How the fuck did that make her look since she had to get a loan from her dad to start her restaurant?
She tried to not let it bother her, but it did. It made her feel incompetent, and it made his voice resound around her mind when he sneered at her and called her spoiled. She knew she was, but... She wasn't that bad, right? Not as bad as he made her out to be... Right? "Fuck," she grumbled to herself, turning her body over and flopping her face into the pillow as she groaned. This shouldn't bother her. She was better that Arthur... Right?
As another week went by where Chardonnay still let Arthur know that she made it home safely every night, she eventually got over herself. She stopped thinking about what her mother said despite how they and Thomas talked everyday. She stopped thinking about Arthur as anything other than a fuckbuddy, and she convinced herself that she was better than him again. She got back on her routine of jogging every morning before she came back up to her condo, took a shower and got herself together, and then cooked breakfast for herself. She looked over paperwork, furrowed her brows at emails, and then... That was it. That was her life. But she missed having sex with Arthur, a staple that had been inserted in her life. By the end of the week she started to crave it more; she needed his hands back on her. She wasn't pissed at him any longer for what he said--well no, that was a lie because it still, somewhat, bothered her but she always pushed it aside and said that it didn't matter--and she just needed him back. She needed him to come back to her condo so that she could push him onto the bed, if she would have the strength and will to not just jump his bones in the foyer.
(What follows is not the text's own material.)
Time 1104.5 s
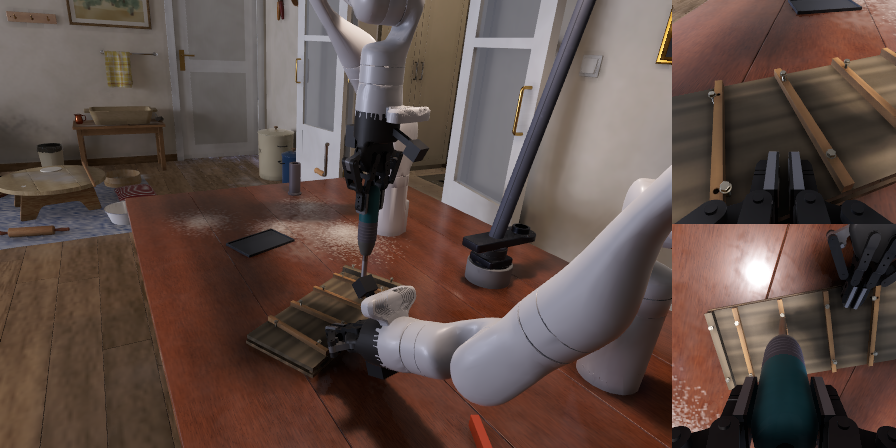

Luckily Arthur ended up texting her before she could text him, and she almost breathed out a sigh to that. Now she wouldn't have to seem like the desperate one, even if she had answered his text back a little too quickly. She changed out of her white button down and black slacks and fluffed her hair while running her hands through it to smooth it back out. She changed into a comfortable pair of pants that would be easy to slide right off of her, and with a black lace bra on, she covered her torso with a soft cotton black v-neck shirt. She looked at herself in the mirror of her bathroom, touched up her makeup, and then walked into her bedroom where she looked at herself in the full length mirror, making sure to keep it flicked off so that it didn't talk. She looked good. Comfortable, but not as if she had just been woken up. Her makeup was good, her hair wasn't a mess, and her clothes weren't winkled on her.
She was ready just in time to hear the knock on the door. She breathed out a breath, told herself to calm down, and finally walked to the door where she opened it and saw Arthur on the other side. She gave him a once over, rolled her eyes and scoffed at his plaid, but grabbed him by the collar of the shirt before he could say anything and pulled him into a hungry kiss. He seemed nervous, she thought, before she pulled him in, but she figured she'd make him not nervous. This is what they normally did. This had almost been three weeks in the making, and she needed him. "If you're worried that I'm upset about dinner, I'm not. You said what you had to say, I said what I had to say, and I'm over it. I'm over the embarrassment that my parents brought to me and you better be too." She pulled back when she spoke and gave him a raised brow look. "Now you just need to get this plaid off so that I don't have to look at it anymore." And with that she pulled him into another kiss and already started to unbutton his shirt.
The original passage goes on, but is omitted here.